Capacity planning in Power BI embedded analytics

Calculating the type of capacity you need for a Power BI embedded analytics deployment can be complicated. The capacity you need depends on several parameters, some of which are hard to predict.

Some of the things to consider when planning your capacity are:

  • The data models you're using.
  • The number and complexity of required queries.
  • The hourly distribution of your application usage.
  • Data refresh rates.
  • Other usage patterns that are hard to predict.


This article explains how to plan what capacity you need and how to do a load testing assessment for Power BI embedded analytics A-SKUs.

When planning your capacity, take the following steps:

  1. Optimize your performance and resource consumption.
  2. Determine your minimum SKU.
  3. Assess your capacity load.
  4. Set up your capacity autoscale.

Optimize your performance and resource consumption

Before you start any capacity planning or load testing assessment, optimize the performance and resource consumption (especially the memory footprint) of your reports and semantic models.

To optimize your performance, follow the guidelines in the following resources:

For a detailed tutorial on optimizing performance, see the Optimize a model for performance in Power BI training module.

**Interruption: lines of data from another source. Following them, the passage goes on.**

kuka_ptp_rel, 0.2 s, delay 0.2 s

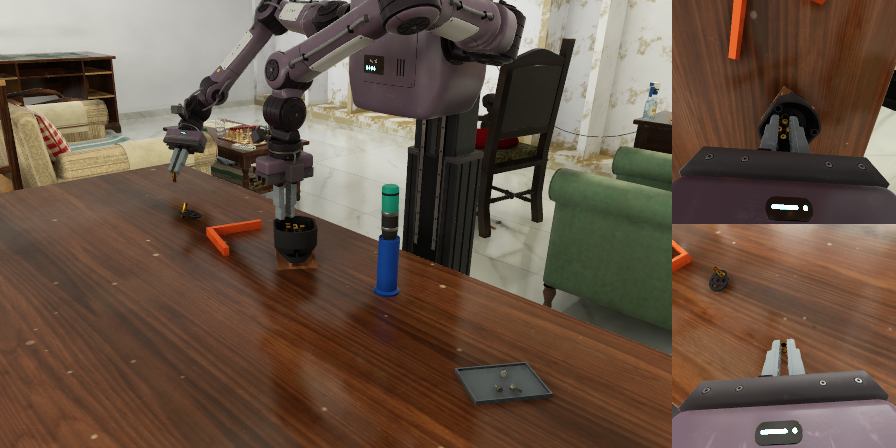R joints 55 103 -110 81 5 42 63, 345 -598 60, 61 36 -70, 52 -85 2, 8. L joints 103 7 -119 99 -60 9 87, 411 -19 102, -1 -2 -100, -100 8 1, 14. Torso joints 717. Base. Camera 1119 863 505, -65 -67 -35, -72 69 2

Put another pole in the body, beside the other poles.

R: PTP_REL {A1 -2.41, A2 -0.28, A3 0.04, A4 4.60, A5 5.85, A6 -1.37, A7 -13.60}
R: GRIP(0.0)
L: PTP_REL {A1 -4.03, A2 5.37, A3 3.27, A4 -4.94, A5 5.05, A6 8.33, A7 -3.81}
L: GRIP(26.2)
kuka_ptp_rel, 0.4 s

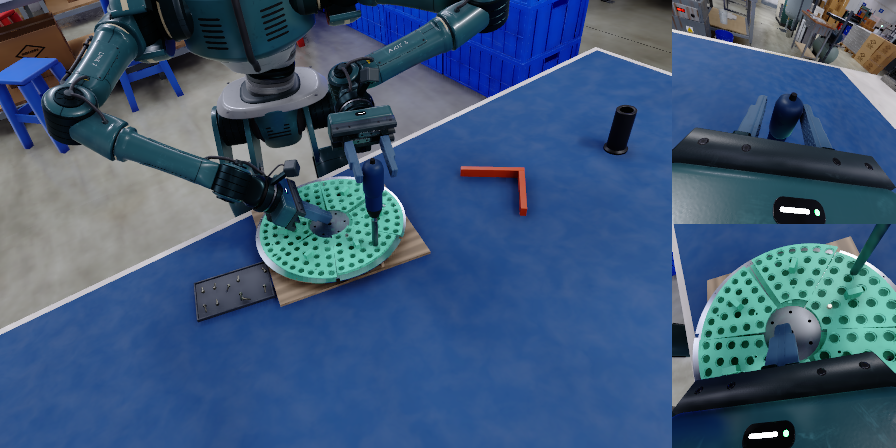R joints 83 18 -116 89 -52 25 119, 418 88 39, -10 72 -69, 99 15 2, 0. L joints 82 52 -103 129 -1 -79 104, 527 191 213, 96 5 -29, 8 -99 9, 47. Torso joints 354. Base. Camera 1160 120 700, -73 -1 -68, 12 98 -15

Determine your minimum SKU

The following table summarizes all the limitations that are dependent on the capacity size. To determine the minimum SKU for your capacity, check the Max memory (GB) column under the Semantic model header. Also, keep in mind the current limitations.

SKU Capacity Units (CU) Power BI SKU Power BI v-cores
F2 2 N/A N/A
F4 4 N/A N/A
F8 8 EM1/A1 1
F16 16 EM2/A2 2
F32 32 EM3/A3 4
F64 64 P1/A4 8
F128 128 P2/A5 16
F256 256 P3/A6 32
F5121 512 P4/A7 64
F10241 1,024 P5/A8 128
F20481 2,048 N/A N/A

1 These SKUs aren't available in all regions. To request using these SKUs in regions where they're not available, contact your Microsoft account manager.

Assess your capacity load

To test or assess your capacity load:

  1. Create a Premium Power BI Embedded capacity in Azure for the testing. Use a subscription associated with the same Microsoft Entra tenant as your Power BI tenant and a user account that's signed in to that same tenant.​

  2. Assign the workspace (or workspaces) you'll use to test to the Premium capacity you created. You can assign a workspace in one of the following ways:

  3. As the capacity admin, install the Microsoft Fabric Capacity Metrics app. Provide the capacity ID and time (in days) to monitor, and then refresh the data.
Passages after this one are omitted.